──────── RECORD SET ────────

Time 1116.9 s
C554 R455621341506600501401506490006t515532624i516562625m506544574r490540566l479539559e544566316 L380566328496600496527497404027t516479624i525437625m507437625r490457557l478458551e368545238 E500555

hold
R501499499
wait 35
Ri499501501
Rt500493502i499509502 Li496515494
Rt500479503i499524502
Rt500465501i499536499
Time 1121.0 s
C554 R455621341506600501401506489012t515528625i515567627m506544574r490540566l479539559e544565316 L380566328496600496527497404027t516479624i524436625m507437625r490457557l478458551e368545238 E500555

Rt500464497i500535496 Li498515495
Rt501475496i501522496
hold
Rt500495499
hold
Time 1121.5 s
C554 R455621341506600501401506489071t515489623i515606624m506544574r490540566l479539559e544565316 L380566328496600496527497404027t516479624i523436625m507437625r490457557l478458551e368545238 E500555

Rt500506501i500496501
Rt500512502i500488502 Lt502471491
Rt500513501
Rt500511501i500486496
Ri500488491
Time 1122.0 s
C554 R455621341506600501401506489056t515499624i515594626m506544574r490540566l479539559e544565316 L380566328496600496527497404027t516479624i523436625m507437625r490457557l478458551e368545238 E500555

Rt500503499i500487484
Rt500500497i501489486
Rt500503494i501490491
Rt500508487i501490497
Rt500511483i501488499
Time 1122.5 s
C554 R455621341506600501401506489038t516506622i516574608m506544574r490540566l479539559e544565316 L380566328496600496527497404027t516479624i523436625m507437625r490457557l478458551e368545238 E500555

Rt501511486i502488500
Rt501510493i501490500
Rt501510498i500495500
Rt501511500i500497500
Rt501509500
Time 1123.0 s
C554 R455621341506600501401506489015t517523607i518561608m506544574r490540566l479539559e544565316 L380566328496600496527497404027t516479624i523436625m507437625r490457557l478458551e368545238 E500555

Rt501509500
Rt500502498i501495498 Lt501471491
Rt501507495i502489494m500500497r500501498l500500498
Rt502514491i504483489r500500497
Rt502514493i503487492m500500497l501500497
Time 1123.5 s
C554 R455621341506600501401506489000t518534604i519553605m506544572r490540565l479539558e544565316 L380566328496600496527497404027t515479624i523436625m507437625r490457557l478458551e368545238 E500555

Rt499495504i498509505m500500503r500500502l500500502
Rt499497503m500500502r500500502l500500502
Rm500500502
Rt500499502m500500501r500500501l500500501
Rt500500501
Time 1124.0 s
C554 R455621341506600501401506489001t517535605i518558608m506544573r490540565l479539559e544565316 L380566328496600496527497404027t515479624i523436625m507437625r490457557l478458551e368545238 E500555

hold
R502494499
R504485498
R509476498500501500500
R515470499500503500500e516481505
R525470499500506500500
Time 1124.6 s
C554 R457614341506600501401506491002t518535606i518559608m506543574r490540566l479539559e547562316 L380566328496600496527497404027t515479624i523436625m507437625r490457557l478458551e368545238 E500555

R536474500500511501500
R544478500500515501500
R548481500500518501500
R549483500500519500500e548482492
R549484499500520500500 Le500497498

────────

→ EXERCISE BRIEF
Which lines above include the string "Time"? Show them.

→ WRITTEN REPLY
Time 1116.9 s
Time 1121.0 s
Time 1121.5 s
Time 1122.0 s
Time 1122.5 s
Time 1123.0 s
Time 1123.5 s
Time 1124.0 s
Time 1124.6 s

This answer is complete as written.